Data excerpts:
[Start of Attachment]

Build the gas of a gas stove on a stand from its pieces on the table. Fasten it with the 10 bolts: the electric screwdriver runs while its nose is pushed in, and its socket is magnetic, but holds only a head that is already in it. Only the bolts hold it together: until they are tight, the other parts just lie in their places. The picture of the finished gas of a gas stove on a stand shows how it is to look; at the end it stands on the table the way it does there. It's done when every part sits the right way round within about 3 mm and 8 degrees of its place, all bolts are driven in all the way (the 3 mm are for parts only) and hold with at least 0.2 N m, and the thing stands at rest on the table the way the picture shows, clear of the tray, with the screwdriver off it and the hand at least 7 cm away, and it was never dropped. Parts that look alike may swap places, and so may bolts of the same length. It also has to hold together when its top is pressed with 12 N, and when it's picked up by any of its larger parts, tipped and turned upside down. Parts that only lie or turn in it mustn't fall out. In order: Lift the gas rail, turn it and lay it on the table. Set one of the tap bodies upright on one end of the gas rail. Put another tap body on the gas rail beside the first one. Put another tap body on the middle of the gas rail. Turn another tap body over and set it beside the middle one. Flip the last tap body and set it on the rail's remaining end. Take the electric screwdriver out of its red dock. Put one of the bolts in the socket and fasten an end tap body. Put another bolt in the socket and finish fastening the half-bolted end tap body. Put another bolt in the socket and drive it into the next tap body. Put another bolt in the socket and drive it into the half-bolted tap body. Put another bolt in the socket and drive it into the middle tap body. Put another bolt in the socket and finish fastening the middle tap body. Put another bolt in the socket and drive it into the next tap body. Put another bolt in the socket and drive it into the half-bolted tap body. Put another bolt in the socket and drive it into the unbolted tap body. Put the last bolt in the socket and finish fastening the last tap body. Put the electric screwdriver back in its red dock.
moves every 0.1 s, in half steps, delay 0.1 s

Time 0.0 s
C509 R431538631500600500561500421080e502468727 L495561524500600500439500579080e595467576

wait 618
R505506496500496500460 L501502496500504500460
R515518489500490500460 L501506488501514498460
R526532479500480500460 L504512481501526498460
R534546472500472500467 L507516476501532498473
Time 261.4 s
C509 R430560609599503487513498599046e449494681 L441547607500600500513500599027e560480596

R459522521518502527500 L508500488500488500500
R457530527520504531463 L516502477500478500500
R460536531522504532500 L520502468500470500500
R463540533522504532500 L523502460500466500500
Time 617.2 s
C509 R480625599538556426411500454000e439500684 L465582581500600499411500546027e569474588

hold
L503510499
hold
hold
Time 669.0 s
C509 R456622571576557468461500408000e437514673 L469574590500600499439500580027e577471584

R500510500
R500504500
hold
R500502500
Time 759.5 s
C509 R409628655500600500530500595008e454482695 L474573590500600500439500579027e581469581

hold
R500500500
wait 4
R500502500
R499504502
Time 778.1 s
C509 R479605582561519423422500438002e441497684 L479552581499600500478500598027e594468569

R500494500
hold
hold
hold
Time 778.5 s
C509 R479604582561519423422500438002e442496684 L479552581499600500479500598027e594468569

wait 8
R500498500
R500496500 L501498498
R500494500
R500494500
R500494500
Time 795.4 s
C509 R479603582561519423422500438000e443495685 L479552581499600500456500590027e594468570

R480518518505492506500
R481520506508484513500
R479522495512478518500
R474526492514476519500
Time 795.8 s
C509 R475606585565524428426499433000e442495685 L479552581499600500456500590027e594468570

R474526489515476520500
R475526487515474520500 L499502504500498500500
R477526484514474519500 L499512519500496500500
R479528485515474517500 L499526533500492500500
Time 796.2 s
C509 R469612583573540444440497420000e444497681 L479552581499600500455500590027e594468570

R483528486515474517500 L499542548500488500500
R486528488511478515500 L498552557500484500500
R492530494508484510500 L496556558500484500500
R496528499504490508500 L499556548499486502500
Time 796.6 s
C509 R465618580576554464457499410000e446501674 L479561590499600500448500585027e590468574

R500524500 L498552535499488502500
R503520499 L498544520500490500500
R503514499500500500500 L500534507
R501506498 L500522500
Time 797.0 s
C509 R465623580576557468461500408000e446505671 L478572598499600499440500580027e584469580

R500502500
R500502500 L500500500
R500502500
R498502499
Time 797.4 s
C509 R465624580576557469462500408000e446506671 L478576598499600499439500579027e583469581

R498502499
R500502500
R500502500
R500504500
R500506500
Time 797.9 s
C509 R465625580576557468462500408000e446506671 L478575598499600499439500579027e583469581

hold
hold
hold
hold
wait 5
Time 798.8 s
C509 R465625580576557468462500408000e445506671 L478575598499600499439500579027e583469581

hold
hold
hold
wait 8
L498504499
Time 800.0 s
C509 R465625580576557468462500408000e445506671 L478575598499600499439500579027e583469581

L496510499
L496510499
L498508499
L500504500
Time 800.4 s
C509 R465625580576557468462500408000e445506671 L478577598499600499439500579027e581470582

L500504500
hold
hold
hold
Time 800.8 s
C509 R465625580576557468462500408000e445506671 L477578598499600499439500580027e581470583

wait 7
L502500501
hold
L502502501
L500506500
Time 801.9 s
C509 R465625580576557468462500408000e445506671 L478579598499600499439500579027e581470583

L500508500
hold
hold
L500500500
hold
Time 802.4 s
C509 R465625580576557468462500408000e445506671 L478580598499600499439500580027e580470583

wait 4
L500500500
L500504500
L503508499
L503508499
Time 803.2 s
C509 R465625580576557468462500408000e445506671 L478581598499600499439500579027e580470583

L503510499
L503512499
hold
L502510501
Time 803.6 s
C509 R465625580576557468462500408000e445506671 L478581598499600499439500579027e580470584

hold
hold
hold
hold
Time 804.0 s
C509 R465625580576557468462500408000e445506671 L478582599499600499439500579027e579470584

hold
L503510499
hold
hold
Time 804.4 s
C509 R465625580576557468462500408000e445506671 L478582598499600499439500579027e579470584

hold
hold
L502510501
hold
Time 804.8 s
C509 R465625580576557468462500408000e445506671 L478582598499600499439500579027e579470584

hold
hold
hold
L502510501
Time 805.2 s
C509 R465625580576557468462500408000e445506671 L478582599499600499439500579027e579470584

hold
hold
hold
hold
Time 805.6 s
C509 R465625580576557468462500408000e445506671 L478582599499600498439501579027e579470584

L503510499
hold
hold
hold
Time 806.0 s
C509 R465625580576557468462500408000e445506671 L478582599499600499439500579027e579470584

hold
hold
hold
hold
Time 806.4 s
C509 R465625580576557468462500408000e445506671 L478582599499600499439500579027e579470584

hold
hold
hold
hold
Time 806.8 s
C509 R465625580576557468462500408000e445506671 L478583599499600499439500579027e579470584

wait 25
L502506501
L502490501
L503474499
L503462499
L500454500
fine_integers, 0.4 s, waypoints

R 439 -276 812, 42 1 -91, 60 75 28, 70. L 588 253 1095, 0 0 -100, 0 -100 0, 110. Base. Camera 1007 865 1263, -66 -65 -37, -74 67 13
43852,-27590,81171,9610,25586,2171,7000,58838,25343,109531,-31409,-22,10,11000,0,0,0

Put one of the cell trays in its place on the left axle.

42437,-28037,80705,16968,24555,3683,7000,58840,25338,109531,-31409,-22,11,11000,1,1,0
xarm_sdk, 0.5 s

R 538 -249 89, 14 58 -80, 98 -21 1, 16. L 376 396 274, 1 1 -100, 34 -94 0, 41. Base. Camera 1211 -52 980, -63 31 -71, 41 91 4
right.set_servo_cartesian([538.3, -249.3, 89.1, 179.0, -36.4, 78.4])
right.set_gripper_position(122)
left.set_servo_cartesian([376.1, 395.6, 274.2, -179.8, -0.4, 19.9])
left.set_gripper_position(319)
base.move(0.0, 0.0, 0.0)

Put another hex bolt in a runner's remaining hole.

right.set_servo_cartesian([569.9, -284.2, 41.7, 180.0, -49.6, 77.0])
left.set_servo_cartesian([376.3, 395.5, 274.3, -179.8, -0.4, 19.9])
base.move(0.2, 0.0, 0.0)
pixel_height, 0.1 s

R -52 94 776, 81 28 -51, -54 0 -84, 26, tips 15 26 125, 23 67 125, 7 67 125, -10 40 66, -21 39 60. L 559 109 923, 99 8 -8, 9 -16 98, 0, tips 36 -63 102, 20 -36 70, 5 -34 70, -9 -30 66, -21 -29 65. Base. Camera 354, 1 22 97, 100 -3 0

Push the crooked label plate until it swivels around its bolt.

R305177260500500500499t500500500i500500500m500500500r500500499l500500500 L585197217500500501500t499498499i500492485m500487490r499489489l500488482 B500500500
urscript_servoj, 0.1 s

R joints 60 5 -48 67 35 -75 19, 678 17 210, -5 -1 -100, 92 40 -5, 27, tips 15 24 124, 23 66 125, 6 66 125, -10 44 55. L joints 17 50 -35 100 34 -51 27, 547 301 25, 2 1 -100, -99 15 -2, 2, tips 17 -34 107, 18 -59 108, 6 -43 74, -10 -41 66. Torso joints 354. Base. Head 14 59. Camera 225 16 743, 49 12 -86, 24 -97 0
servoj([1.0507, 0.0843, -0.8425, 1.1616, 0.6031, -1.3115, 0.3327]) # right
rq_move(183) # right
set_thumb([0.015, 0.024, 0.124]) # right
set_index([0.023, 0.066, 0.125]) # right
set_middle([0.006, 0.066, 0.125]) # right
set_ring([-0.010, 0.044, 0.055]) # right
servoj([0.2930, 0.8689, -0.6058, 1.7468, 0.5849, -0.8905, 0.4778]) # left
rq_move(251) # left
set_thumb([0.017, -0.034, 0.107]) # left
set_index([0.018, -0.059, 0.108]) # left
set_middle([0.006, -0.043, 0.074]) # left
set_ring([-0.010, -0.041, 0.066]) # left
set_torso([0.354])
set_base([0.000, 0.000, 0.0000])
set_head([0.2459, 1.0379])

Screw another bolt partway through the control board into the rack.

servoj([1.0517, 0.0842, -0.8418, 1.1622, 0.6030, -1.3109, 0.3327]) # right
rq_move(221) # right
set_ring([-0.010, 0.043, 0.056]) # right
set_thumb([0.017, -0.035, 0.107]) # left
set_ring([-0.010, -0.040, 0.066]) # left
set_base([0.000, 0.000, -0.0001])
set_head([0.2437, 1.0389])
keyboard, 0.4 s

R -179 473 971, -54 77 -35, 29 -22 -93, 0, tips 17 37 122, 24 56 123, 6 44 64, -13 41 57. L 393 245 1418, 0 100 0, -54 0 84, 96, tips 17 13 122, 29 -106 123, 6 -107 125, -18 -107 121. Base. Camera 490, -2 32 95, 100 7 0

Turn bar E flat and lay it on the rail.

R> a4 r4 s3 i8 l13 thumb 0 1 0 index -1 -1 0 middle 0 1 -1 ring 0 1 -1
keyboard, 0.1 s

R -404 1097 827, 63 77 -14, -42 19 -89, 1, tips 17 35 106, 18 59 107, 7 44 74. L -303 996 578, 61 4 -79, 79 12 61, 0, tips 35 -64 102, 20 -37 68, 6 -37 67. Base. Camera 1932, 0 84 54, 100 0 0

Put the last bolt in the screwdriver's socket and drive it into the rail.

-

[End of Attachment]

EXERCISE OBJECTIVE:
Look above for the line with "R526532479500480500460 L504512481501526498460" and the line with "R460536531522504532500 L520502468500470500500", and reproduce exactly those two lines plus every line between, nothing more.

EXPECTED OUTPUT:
R526532479500480500460 L504512481501526498460
R534546472500472500467 L507516476501532498473
Time 261.4 s
C509 R430560609599503487513498599046e449494681 L441547607500600500513500599027e560480596

R459522521518502527500 L508500488500488500500
R457530527520504531463 L516502477500478500500
R460536531522504532500 L520502468500470500500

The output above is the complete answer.